In the capital city, councilwoman Karen Hiller, then executive director of Housing and Credit Counseling, Inc., hired the young De La Isla as director of operations, and De La Isla applied the financial literacy skills she was learning in her job to her volunteer work with MANA, the Latina women’s organization. She also used those skills several years later when, with help from the YWCA, she left her abusive marriage.

“I’ve been very public about the fact that there was some domestic battery happening in my life,” she says. “So, I was living a double life because here I was trying to help people with their budgets, and I was drowning in mine. … Trying to keep up with the house and the kids, and here I am teaching women to have hope and to budget because it works in the long run. Which, in the end, I did what I believe in. It did work.”

De La Isla, with her daughters

De La Isla, with her daughters

After five years at Housing and Credit Counseling, De La Isla became executive director of Topeka Habitat for Humanity. With the help of volunteers—De La Isla specifically mentions the energy brought by Don Snethen—the organization opened an office and the ReStore, a shop that sells donated construction materials at a discount to the public.

Even before she started her present job as Diversity and Inclusion Representative for Westar Energy, on Kansas Avenue, she was a big fan of Topeka’s downtown. She says she would bring her kids there to look at the buildings, which she found “charming and quaint,” particularly at dusk. “There’s a time of the day where the sun hits the buildings and the roads get pink,” she says.

Soon, De La Isla became affiliated with people promoting downtown revitalization. They took her under their wing because they had heard of the work she was doing with MANA de Topeka’s Hermanitas mentorship initiatives and were eager to gain perspectives from younger Topekans. De La Isla started attending city council meetings and invited one of her young program participants to testify at a meeting about improving downtown. That student took it upon herself to survey 100 of her classmates at Shawnee Heights High School. The Topeka Capital-Journal reported that of those 100, 73 thought the capital was “boring,” and needed “a lot of interesting stuff” to enhance the downtown.

The council voted that night to approve the initial $5 million to start downtown revitalization.
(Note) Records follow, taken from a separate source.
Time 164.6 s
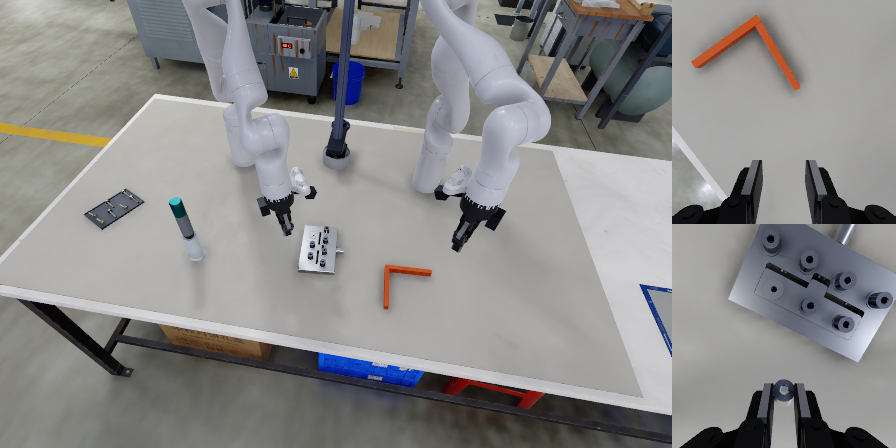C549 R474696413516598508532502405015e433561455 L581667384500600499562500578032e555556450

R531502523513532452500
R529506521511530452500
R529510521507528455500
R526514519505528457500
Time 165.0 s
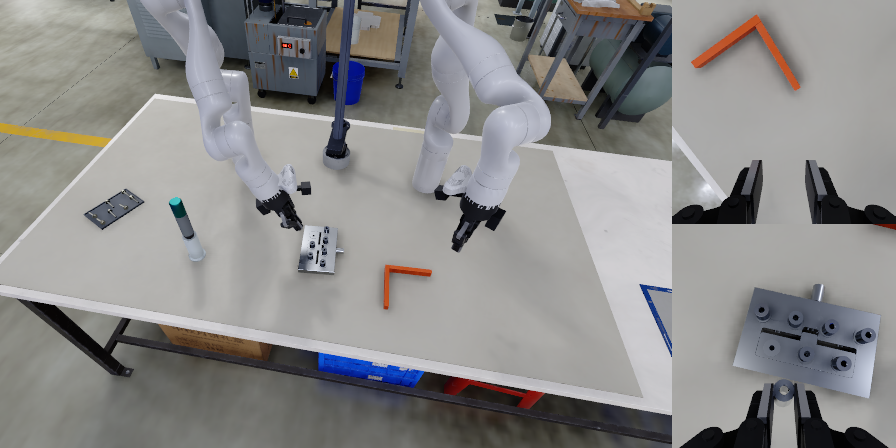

De La Isla says that moment was so significant that she decided she wanted to be mayor. Her neighbor Larry Wolgast, however, was making a bid for mayor, so she instead ran for his open city council seat, won it and served for four years before launching her mayoral campaign when Wolgast decided not to seek a second term.

A single mother and mayor, De La Isla also holds a full-time job in Topeka

A single mother and mayor, De La Isla also holds a full-time job in Topeka

The single mother is juggling the mayor’s responsibilities along with her full-time job at Westar Energy. She notes that the past two mayors were retired, thus having fewer working-hour duties outside city hall. But De La Isla has a calculus that allows her to meet her obligations. Her days start early, with evenings often including events and ribbon-cuttings, and her weekends are “very heavy with the city.”
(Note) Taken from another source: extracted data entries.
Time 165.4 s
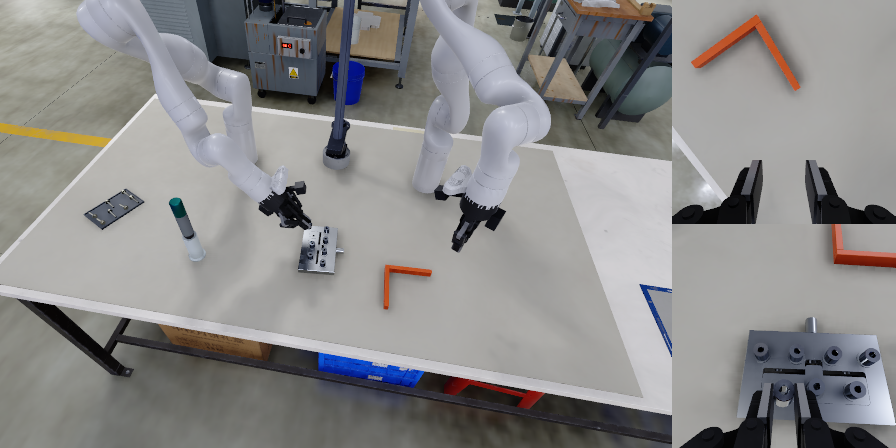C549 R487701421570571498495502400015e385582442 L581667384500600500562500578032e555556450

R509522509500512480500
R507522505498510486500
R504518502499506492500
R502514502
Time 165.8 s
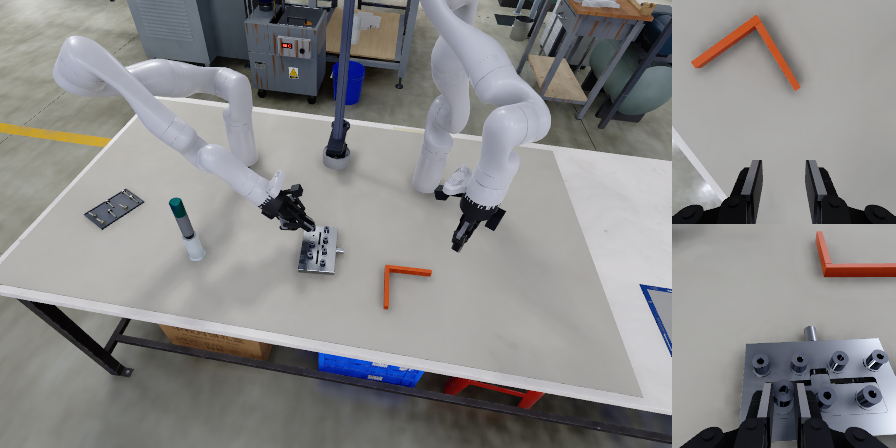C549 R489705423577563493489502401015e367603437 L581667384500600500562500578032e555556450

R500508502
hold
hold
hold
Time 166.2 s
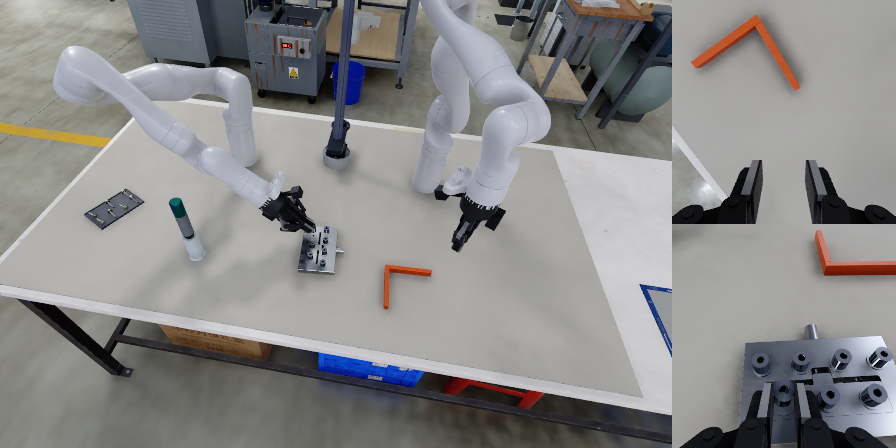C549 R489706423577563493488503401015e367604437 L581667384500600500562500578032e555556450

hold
De La Isla has an infectious enthusiasm for the city. “There’s some magic happening in this community right now,” she says. She has high praise for the city manager, the county partners as well as the city’s plan, Momentum 2022, to address economic inequality and quality-of-life issues in the city.
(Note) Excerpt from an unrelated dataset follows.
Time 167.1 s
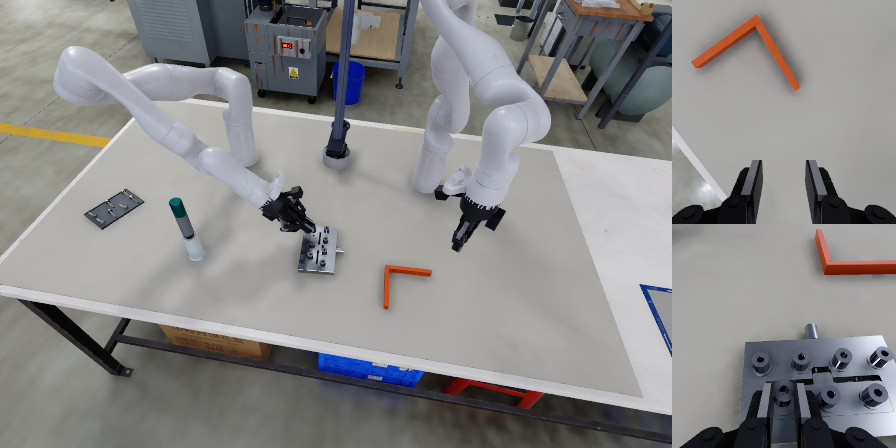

Kim Morse, a history professor at Washburn who started working with De La Isla through MANA de Topeka and the Hermanitas conferences, says that De La Isla is “completely passionate about Topeka and dedicated to Topeka. But she does it in an extremely thoughtful way—inside-out and bottom-up— and then she makes an educated response.”

Espinoza says De La Isla “loves Topeka and wants people to know Topeka loves them back.”

For her part, De La Isla says she likes to tell people that it was only in Topeka where she fulfilled her dreams and became who she wanted to be. But, she will also add, “I never lose sight that I am still the kid who grew up with all the challenges.”